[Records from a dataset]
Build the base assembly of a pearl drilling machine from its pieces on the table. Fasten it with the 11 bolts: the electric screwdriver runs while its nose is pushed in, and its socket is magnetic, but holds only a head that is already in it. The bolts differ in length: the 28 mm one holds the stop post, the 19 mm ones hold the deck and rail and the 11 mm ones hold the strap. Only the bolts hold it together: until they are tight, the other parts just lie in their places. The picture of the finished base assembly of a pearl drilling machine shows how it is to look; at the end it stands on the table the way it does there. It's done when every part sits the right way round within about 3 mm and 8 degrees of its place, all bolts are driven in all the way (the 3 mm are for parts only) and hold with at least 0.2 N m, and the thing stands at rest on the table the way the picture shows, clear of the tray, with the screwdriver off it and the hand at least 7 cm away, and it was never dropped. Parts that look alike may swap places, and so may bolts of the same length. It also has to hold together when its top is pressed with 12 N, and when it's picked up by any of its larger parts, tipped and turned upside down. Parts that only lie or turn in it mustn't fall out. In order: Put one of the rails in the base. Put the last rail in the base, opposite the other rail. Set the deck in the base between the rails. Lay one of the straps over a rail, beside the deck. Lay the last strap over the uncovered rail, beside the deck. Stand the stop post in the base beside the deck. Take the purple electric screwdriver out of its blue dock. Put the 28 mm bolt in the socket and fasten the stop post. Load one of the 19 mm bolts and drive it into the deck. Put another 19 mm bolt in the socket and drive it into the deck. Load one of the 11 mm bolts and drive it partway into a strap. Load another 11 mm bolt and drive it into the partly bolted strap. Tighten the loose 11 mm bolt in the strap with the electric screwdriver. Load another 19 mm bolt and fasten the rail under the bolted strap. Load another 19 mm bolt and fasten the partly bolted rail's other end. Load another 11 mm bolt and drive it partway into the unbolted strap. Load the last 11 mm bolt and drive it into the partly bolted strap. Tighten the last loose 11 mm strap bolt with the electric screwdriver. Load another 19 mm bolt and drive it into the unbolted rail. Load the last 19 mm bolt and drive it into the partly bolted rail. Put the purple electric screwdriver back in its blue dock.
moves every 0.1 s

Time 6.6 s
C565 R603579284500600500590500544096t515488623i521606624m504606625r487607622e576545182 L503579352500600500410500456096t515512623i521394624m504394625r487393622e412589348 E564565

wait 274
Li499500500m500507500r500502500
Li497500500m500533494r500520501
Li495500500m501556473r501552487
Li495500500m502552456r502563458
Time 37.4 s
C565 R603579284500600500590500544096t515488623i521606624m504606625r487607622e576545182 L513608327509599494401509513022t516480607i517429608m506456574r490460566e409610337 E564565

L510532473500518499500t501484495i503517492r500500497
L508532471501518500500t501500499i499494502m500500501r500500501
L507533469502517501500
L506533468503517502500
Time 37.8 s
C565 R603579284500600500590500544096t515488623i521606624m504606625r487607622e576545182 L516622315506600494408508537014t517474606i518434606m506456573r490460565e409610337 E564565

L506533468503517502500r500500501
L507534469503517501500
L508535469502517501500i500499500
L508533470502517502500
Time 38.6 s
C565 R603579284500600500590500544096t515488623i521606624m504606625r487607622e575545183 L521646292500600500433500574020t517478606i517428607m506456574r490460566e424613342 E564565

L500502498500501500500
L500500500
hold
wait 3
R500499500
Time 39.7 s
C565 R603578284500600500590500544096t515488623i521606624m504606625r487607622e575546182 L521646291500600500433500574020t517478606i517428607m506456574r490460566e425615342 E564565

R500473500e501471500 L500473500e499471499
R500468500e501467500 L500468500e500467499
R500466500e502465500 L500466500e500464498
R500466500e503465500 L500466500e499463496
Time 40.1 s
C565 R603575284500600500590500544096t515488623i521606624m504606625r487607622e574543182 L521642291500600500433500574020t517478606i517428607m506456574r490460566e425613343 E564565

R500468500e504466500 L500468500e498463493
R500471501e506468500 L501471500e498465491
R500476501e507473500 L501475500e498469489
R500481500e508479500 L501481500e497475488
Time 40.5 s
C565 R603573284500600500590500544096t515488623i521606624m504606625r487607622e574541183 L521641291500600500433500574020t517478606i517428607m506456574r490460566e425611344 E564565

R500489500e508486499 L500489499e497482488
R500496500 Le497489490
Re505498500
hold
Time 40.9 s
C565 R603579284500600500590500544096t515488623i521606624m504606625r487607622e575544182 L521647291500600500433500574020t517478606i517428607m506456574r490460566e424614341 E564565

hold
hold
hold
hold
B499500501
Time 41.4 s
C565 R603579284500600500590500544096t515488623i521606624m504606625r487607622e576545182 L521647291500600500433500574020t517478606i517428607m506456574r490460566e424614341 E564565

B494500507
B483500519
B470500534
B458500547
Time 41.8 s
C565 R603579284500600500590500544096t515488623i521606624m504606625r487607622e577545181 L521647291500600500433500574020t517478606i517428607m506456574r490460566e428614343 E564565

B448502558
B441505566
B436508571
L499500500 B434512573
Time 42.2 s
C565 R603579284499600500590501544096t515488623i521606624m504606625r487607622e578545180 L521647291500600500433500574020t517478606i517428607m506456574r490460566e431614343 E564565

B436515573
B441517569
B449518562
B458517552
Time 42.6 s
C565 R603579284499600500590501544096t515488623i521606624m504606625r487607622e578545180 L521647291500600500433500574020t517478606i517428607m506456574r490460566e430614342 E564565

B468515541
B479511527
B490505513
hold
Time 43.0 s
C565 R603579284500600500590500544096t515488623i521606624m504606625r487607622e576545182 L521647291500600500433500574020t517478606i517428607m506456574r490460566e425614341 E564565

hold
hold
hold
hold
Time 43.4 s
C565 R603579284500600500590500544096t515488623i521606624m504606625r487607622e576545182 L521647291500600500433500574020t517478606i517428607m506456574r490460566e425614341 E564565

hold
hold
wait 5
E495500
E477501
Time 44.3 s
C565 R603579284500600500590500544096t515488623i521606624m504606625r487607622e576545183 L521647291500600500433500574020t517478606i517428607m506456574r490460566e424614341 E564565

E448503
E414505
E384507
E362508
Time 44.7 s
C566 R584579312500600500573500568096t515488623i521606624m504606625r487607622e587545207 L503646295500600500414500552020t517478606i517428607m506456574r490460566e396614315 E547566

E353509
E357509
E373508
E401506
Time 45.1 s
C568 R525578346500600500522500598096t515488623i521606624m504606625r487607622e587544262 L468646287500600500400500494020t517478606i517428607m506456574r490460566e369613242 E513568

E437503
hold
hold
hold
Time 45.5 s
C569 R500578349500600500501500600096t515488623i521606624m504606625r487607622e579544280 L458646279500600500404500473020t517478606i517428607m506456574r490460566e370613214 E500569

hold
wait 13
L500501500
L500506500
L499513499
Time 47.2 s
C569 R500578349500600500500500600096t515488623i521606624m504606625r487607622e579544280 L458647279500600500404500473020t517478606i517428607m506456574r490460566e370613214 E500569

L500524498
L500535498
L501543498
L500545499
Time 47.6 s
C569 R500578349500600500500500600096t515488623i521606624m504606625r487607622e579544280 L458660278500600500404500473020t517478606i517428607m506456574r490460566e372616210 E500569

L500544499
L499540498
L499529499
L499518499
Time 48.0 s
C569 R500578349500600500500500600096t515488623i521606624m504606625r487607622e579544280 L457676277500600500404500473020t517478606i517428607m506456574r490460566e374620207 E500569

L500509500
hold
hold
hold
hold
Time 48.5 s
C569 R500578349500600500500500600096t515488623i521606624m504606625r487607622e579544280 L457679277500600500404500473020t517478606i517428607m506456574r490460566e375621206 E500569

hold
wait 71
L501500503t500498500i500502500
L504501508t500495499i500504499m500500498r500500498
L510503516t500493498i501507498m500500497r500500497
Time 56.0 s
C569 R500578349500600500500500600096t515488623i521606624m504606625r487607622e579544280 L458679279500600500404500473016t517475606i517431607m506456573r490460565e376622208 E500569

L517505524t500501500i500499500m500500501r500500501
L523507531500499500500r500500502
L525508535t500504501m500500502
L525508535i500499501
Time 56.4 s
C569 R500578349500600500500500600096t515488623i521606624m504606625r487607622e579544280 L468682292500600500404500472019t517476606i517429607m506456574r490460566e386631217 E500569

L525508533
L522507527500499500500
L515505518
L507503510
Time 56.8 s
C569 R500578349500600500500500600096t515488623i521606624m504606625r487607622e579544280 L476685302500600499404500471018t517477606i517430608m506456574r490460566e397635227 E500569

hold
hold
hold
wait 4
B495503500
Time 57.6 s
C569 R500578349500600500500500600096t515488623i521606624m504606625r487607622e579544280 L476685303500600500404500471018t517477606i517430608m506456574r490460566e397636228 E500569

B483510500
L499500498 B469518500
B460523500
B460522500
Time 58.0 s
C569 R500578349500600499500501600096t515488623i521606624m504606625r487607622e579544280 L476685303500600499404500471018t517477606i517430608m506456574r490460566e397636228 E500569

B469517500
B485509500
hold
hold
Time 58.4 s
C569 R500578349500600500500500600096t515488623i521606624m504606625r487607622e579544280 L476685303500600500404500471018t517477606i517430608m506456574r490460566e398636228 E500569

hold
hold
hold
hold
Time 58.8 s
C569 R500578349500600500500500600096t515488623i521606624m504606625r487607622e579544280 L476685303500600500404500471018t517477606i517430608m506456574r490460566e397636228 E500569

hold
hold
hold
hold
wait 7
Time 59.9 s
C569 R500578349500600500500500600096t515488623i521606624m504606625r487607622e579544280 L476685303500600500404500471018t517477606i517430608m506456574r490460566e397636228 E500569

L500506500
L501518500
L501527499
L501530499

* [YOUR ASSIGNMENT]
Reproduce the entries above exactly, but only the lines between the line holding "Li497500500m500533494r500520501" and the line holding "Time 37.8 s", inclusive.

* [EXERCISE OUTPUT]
Li497500500m500533494r500520501
Li495500500m501556473r501552487
Li495500500m502552456r502563458
Time 37.4 s
C565 R603579284500600500590500544096t515488623i521606624m504606625r487607622e576545182 L513608327509599494401509513022t516480607i517429608m506456574r490460566e409610337 E564565

L510532473500518499500t501484495i503517492r500500497
L508532471501518500500t501500499i499494502m500500501r500500501
L507533469502517501500
L506533468503517502500
Time 37.8 s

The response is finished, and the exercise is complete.